We are looking for an enthusiastic and motivated Site Reliability Engineer (SRE) to join our growing team. In this role, you will have the opportunity to learn and contribute to the stability, performance, and scalability of our critical systems. We place a strong emphasis on security in all aspects of our operations. You will work closely with teams to maintain and improve our infrastructure, monitor services, and respond to incidents. This is an excellent opportunity to develop your skills in a dynamic and supportive environment.
<Responsibilities>
1.Assist in Maintaining and Optimizing Infrastructure: Support teams in the day-to-day maintenance and optimization of our infrastructure components.

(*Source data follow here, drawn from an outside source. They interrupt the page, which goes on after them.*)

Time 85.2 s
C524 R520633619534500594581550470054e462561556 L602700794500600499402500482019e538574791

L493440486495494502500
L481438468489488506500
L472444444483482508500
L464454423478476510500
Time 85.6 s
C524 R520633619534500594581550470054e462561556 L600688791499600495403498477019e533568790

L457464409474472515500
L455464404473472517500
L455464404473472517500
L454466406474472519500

2.Monitor Services and Address Issues: Monitor system health and service performance, and assist in troubleshooting and resolving issues in a timely manner.

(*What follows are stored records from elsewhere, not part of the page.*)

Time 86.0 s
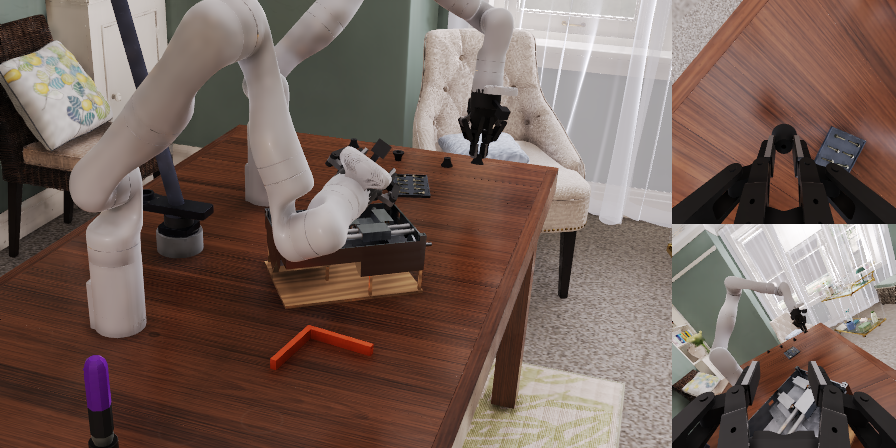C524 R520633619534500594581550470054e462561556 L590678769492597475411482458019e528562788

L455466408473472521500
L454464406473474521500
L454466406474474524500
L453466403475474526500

3.Track Resource Usage and System Status: Help monitor various resource indicators and the overall status of the system, contributing to optimization efforts.

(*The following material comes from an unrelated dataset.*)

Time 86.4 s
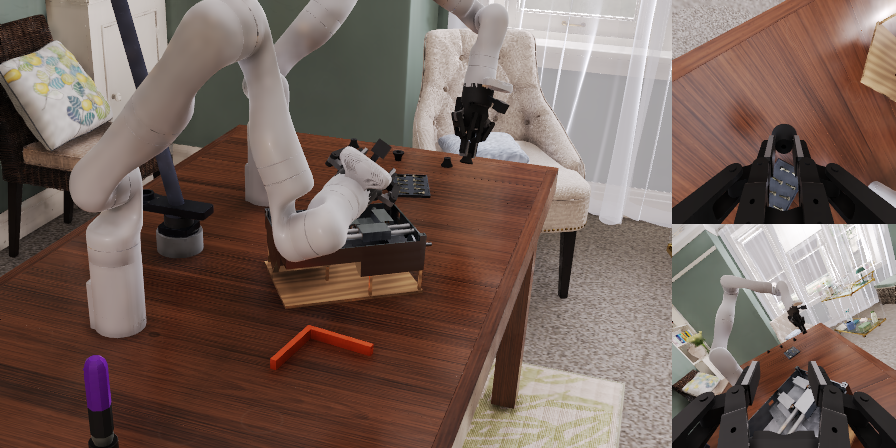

4.Support System Stability and Incident Response: Assist in maintaining system stability and participate in incident response procedures under guidance.
5.Contribute to Preventing System Failures: Work with the team to implement measures that help avoid system failures and service interruptions.
6.Collaborate with Other Teams: Work alongside other teams to continuously learn about and contribute to improving system architecture and service quality.
7.Support System Maintenance and Deployment Processes: Assist in the execution of established processes for system maintenance, deployment, and upgrades.
8.Learn and Apply SRE Best Practices: Actively learn and apply SRE principles and best practices in daily tasks.